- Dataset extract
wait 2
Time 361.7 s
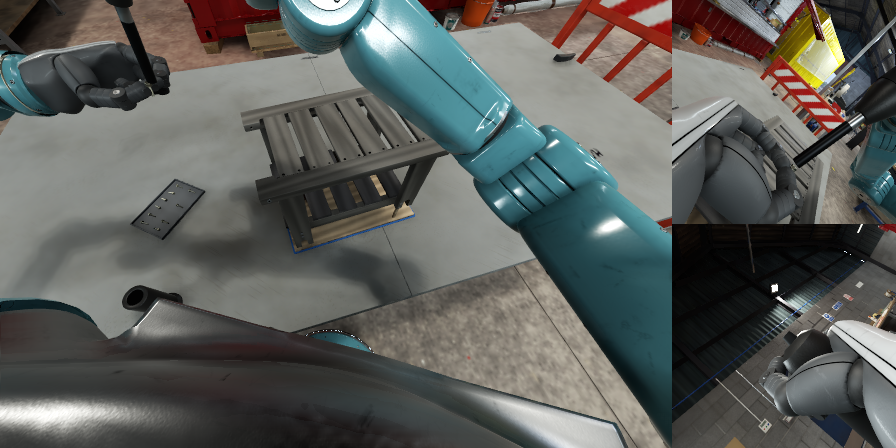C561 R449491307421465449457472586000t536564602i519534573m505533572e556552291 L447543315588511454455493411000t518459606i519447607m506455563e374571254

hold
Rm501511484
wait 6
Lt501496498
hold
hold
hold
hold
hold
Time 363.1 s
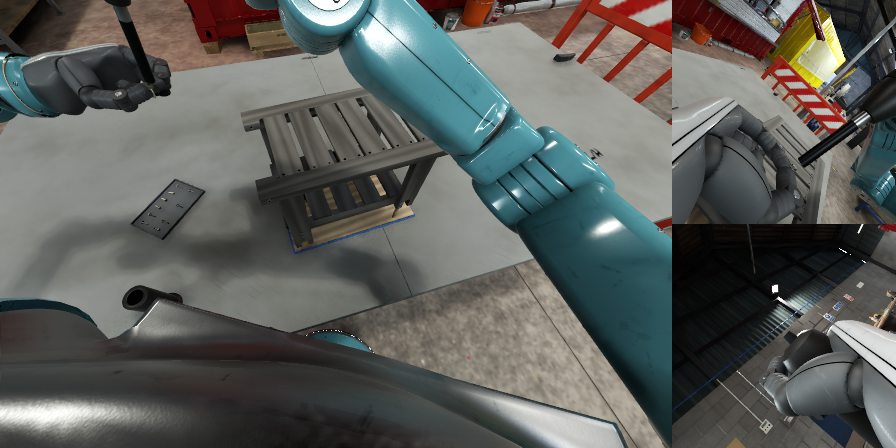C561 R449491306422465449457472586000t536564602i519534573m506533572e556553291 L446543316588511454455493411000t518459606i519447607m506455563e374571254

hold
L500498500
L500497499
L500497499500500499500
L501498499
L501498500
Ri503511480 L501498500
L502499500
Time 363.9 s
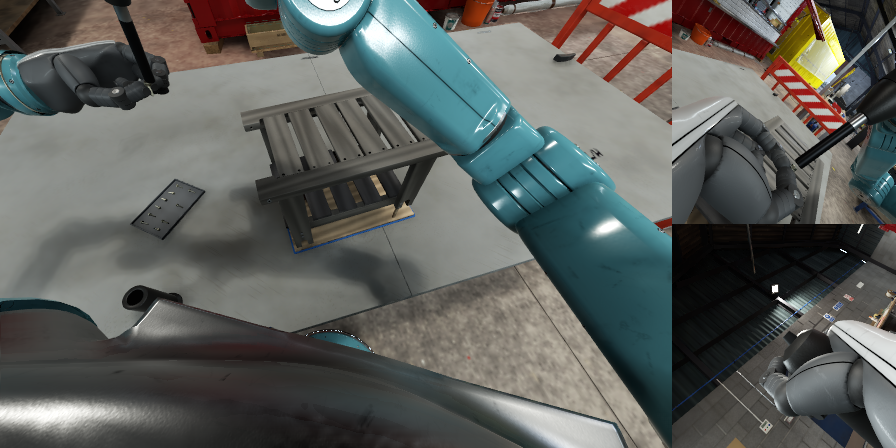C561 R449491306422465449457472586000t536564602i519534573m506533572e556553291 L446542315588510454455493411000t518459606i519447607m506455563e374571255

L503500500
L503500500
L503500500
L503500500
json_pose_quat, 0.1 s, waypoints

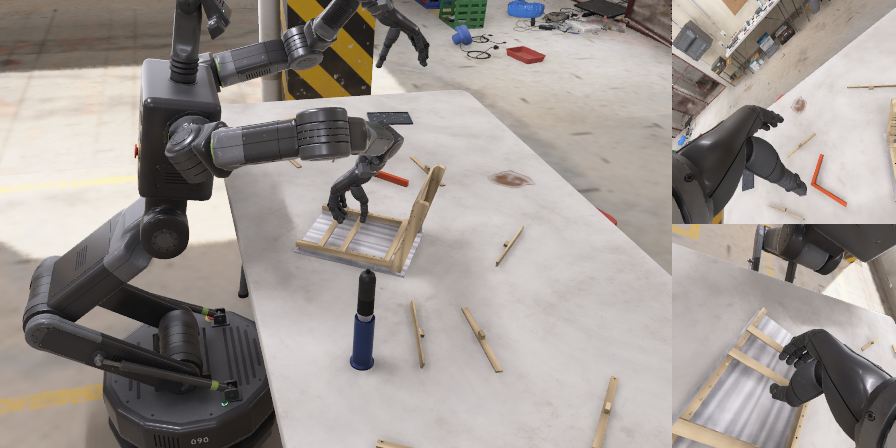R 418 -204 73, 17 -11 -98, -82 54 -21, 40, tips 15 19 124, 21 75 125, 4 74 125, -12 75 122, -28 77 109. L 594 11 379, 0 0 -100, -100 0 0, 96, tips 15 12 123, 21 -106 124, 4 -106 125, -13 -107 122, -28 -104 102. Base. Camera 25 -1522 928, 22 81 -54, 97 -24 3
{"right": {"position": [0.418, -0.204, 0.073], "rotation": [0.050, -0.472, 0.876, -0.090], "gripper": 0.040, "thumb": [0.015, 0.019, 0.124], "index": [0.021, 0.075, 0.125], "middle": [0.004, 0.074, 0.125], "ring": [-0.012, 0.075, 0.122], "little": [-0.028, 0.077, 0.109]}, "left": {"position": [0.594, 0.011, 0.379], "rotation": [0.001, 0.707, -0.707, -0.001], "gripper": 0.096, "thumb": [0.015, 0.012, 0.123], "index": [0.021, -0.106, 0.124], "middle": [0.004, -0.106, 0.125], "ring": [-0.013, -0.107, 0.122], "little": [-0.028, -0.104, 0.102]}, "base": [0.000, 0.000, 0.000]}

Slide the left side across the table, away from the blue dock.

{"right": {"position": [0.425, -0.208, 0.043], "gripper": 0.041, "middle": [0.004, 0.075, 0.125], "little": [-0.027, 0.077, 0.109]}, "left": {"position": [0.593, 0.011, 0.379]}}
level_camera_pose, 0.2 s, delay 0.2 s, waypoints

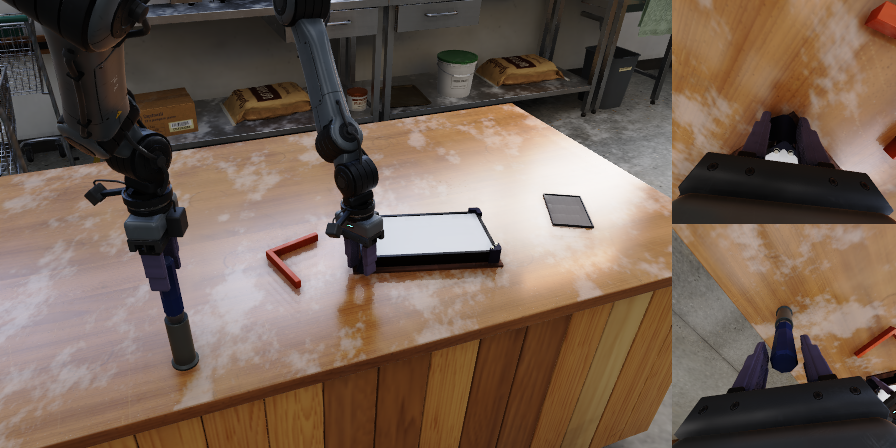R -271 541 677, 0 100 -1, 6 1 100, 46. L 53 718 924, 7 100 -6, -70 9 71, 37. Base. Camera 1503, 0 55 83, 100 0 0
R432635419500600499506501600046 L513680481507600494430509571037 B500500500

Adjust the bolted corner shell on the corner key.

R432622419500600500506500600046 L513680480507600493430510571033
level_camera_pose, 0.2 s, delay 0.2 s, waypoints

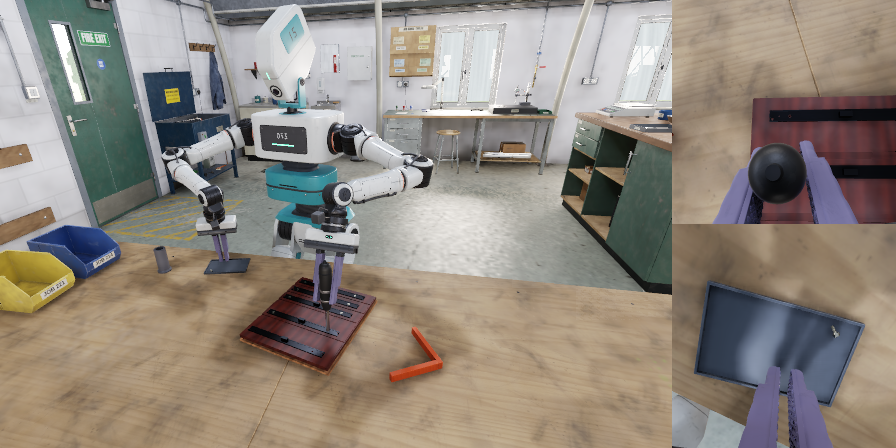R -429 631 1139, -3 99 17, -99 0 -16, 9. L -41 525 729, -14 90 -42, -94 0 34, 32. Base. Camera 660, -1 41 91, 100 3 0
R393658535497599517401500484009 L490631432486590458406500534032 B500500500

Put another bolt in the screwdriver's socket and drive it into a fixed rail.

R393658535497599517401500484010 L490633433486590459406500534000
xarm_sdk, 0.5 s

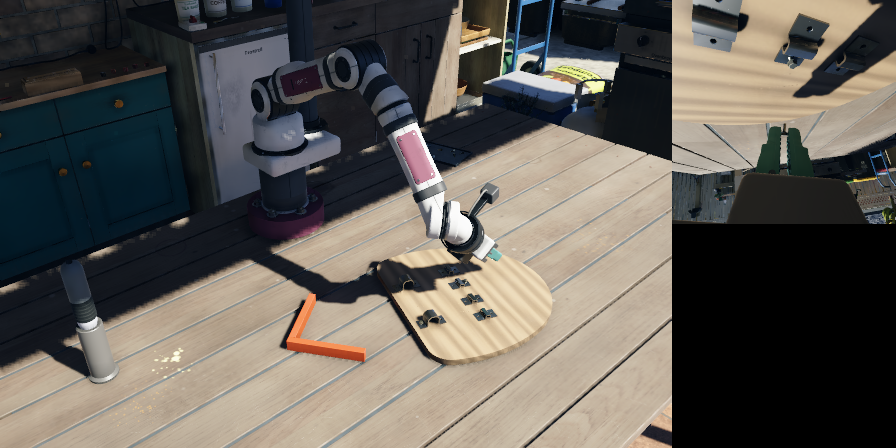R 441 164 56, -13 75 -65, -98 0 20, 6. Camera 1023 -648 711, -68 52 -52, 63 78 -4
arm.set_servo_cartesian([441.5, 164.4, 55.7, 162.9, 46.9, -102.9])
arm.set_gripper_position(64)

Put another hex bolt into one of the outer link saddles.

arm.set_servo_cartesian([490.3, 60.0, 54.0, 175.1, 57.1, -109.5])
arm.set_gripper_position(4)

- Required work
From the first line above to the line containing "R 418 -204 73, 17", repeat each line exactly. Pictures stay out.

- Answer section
wait 2
Time 361.7 s
C561 R449491307421465449457472586000t536564602i519534573m505533572e556552291 L447543315588511454455493411000t518459606i519447607m506455563e374571254

hold
Rm501511484
wait 6
Lt501496498
hold
hold
hold
hold
hold
Time 363.1 s
C561 R449491306422465449457472586000t536564602i519534573m506533572e556553291 L446543316588511454455493411000t518459606i519447607m506455563e374571254

hold
L500498500
L500497499
L500497499500500499500
L501498499
L501498500
Ri503511480 L501498500
L502499500
Time 363.9 s
C561 R449491306422465449457472586000t536564602i519534573m506533572e556553291 L446542315588510454455493411000t518459606i519447607m506455563e374571255

L503500500
L503500500
L503500500
L503500500
json_pose_quat, 0.1 s, waypoints

R 418 -204 73, 17 -11 -98, -82 54 -21, 40, tips 15 19 124, 21 75 125, 4 74 125, -12 75 122, -28 77 109. L 594 11 379, 0 0 -100, -100 0 0, 96, tips 15 12 123, 21 -106 124, 4 -106 125, -13 -107 122, -28 -104 102. Base. Camera 25 -1522 928, 22 81 -54, 97 -24 3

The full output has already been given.